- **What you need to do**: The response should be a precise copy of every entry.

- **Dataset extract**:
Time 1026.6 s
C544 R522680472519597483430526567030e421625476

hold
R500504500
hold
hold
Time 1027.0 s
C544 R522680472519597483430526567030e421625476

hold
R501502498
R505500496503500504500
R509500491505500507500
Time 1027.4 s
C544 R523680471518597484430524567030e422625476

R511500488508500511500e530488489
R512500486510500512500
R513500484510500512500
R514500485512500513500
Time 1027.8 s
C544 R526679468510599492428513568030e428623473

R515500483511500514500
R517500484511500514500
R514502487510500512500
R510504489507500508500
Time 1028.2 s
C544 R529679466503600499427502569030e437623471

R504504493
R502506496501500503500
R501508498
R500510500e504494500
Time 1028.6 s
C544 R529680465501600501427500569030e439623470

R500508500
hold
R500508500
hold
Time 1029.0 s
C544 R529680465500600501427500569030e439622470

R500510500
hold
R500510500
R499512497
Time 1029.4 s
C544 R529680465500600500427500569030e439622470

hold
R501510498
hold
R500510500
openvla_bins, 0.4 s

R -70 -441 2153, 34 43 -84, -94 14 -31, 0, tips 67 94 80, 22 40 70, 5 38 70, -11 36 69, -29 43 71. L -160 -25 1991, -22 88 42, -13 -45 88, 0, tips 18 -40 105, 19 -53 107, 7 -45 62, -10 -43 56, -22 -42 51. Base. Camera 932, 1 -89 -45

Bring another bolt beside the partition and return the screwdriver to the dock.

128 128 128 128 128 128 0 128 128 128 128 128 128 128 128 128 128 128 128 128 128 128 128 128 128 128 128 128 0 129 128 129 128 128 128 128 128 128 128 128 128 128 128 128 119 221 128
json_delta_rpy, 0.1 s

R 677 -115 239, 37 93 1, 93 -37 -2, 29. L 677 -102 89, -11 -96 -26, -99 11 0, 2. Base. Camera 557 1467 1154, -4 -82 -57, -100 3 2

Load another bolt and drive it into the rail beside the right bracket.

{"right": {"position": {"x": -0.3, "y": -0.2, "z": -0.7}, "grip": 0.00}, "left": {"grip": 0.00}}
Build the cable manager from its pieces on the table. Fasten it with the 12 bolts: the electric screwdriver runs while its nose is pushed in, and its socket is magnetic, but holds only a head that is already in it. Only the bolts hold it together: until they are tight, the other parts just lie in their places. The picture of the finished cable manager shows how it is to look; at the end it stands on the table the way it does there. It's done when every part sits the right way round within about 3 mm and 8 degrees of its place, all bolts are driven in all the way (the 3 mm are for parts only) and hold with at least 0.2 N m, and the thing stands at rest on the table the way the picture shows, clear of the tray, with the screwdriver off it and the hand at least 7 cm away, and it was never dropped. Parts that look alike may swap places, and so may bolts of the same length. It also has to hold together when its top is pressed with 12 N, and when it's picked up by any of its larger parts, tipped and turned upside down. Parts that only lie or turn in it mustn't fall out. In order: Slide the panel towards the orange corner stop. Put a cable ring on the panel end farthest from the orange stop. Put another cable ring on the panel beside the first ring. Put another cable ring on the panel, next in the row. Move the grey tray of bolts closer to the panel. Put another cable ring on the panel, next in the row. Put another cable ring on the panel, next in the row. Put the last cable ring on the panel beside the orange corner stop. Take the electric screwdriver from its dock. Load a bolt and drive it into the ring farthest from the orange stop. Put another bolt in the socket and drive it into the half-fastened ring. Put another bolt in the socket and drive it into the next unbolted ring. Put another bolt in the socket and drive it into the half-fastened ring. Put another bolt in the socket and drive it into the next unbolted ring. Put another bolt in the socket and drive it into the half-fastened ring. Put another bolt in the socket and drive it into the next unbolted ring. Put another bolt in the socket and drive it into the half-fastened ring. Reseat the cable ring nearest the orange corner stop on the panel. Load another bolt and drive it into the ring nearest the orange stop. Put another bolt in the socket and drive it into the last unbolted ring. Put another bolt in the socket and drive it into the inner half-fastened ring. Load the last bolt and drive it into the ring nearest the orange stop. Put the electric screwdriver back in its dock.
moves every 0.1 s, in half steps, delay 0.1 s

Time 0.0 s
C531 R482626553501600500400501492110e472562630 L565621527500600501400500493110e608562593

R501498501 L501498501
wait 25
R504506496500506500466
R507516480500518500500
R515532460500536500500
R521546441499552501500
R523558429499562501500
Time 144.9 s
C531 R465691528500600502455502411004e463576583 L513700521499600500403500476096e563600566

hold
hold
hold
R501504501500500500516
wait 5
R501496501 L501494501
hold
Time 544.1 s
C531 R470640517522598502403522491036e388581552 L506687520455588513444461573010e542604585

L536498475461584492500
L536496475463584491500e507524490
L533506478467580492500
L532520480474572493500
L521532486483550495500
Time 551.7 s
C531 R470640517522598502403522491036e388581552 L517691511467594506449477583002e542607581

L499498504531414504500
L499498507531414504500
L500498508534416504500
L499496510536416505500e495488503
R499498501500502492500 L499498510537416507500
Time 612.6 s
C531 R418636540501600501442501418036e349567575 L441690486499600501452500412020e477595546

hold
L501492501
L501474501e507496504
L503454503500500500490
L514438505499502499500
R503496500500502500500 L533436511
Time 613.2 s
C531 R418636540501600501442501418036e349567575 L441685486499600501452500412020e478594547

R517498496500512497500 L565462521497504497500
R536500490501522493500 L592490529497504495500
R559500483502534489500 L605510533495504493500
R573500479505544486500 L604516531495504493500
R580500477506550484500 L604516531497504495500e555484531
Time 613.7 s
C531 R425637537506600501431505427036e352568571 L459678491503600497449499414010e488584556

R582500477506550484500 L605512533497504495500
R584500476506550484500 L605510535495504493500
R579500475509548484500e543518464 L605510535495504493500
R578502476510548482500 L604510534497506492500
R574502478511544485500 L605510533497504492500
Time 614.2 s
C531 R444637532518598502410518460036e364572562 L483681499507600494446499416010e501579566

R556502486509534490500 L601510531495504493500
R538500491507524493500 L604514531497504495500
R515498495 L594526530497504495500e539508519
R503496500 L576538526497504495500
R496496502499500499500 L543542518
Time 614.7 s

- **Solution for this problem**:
Time 1026.6 s
C544 R522680472519597483430526567030e421625476

hold
R500504500
hold
hold
Time 1027.0 s
C544 R522680472519597483430526567030e421625476

hold
R501502498
R505500496503500504500
R509500491505500507500
Time 1027.4 s
C544 R523680471518597484430524567030e422625476

R511500488508500511500e530488489
R512500486510500512500
R513500484510500512500
R514500485512500513500
Time 1027.8 s
C544 R526679468510599492428513568030e428623473

R515500483511500514500
R517500484511500514500
R514502487510500512500
R510504489507500508500
Time 1028.2 s
C544 R529679466503600499427502569030e437623471

R504504493
R502506496501500503500
R501508498
R500510500e504494500
Time 1028.6 s
C544 R529680465501600501427500569030e439623470

R500508500
hold
R500508500
hold
Time 1029.0 s
C544 R529680465500600501427500569030e439622470

R500510500
hold
R500510500
R499512497
Time 1029.4 s
C544 R529680465500600500427500569030e439622470

hold
R501510498
hold
R500510500
openvla_bins, 0.4 s

R -70 -441 2153, 34 43 -84, -94 14 -31, 0, tips 67 94 80, 22 40 70, 5 38 70, -11 36 69, -29 43 71. L -160 -25 1991, -22 88 42, -13 -45 88, 0, tips 18 -40 105, 19 -53 107, 7 -45 62, -10 -43 56, -22 -42 51. Base. Camera 932, 1 -89 -45

Bring another bolt beside the partition and return the screwdriver to the dock.

128 128 128 128 128 128 0 128 128 128 128 128 128 128 128 128 128 128 128 128 128 128 128 128 128 128 128 128 0 129 128 129 128 128 128 128 128 128 128 128 128 128 128 128 119 221 128
json_delta_rpy, 0.1 s

R 677 -115 239, 37 93 1, 93 -37 -2, 29. L 677 -102 89, -11 -96 -26, -99 11 0, 2. Base. Camera 557 1467 1154, -4 -82 -57, -100 3 2

Load another bolt and drive it into the rail beside the right bracket.

{"right": {"position": {"x": -0.3, "y": -0.2, "z": -0.7}, "grip": 0.00}, "left": {"grip": 0.00}}
Build the cable manager from its pieces on the table. Fasten it with the 12 bolts: the electric screwdriver runs while its nose is pushed in, and its socket is magnetic, but holds only a head that is already in it. Only the bolts hold it together: until they are tight, the other parts just lie in their places. The picture of the finished cable manager shows how it is to look; at the end it stands on the table the way it does there. It's done when every part sits the right way round within about 3 mm and 8 degrees of its place, all bolts are driven in all the way (the 3 mm are for parts only) and hold with at least 0.2 N m, and the thing stands at rest on the table the way the picture shows, clear of the tray, with the screwdriver off it and the hand at least 7 cm away, and it was never dropped. Parts that look alike may swap places, and so may bolts of the same length. It also has to hold together when its top is pressed with 12 N, and when it's picked up by any of its larger parts, tipped and turned upside down. Parts that only lie or turn in it mustn't fall out. In order: Slide the panel towards the orange corner stop. Put a cable ring on the panel end farthest from the orange stop. Put another cable ring on the panel beside the first ring. Put another cable ring on the panel, next in the row. Move the grey tray of bolts closer to the panel. Put another cable ring on the panel, next in the row. Put another cable ring on the panel, next in the row. Put the last cable ring on the panel beside the orange corner stop. Take the electric screwdriver from its dock. Load a bolt and drive it into the ring farthest from the orange stop. Put another bolt in the socket and drive it into the half-fastened ring. Put another bolt in the socket and drive it into the next unbolted ring. Put another bolt in the socket and drive it into the half-fastened ring. Put another bolt in the socket and drive it into the next unbolted ring. Put another bolt in the socket and drive it into the half-fastened ring. Put another bolt in the socket and drive it into the next unbolted ring. Put another bolt in the socket and drive it into the half-fastened ring. Reseat the cable ring nearest the orange corner stop on the panel. Load another bolt and drive it into the ring nearest the orange stop. Put another bolt in the socket and drive it into the last unbolted ring. Put another bolt in the socket and drive it into the inner half-fastened ring. Load the last bolt and drive it into the ring nearest the orange stop. Put the electric screwdriver back in its dock.
moves every 0.1 s, in half steps, delay 0.1 s

Time 0.0 s
C531 R482626553501600500400501492110e472562630 L565621527500600501400500493110e608562593

R501498501 L501498501
wait 25
R504506496500506500466
R507516480500518500500
R515532460500536500500
R521546441499552501500
R523558429499562501500
Time 144.9 s
C531 R465691528500600502455502411004e463576583 L513700521499600500403500476096e563600566

hold
hold
hold
R501504501500500500516
wait 5
R501496501 L501494501
hold
Time 544.1 s
C531 R470640517522598502403522491036e388581552 L506687520455588513444461573010e542604585

L536498475461584492500
L536496475463584491500e507524490
L533506478467580492500
L532520480474572493500
L521532486483550495500
Time 551.7 s
C531 R470640517522598502403522491036e388581552 L517691511467594506449477583002e542607581

L499498504531414504500
L499498507531414504500
L500498508534416504500
L499496510536416505500e495488503
R499498501500502492500 L499498510537416507500
Time 612.6 s
C531 R418636540501600501442501418036e349567575 L441690486499600501452500412020e477595546

hold
L501492501
L501474501e507496504
L503454503500500500490
L514438505499502499500
R503496500500502500500 L533436511
Time 613.2 s
C531 R418636540501600501442501418036e349567575 L441685486499600501452500412020e478594547

R517498496500512497500 L565462521497504497500
R536500490501522493500 L592490529497504495500
R559500483502534489500 L605510533495504493500
R573500479505544486500 L604516531495504493500
R580500477506550484500 L604516531497504495500e555484531
Time 613.7 s
C531 R425637537506600501431505427036e352568571 L459678491503600497449499414010e488584556

R582500477506550484500 L605512533497504495500
R584500476506550484500 L605510535495504493500
R579500475509548484500e543518464 L605510535495504493500
R578502476510548482500 L604510534497506492500
R574502478511544485500 L605510533497504492500
Time 614.2 s
C531 R444637532518598502410518460036e364572562 L483681499507600494446499416010e501579566

R556502486509534490500 L601510531495504493500
R538500491507524493500 L604514531497504495500
R515498495 L594526530497504495500e539508519
R503496500 L576538526497504495500
R496496502499500499500 L543542518
Time 614.7 s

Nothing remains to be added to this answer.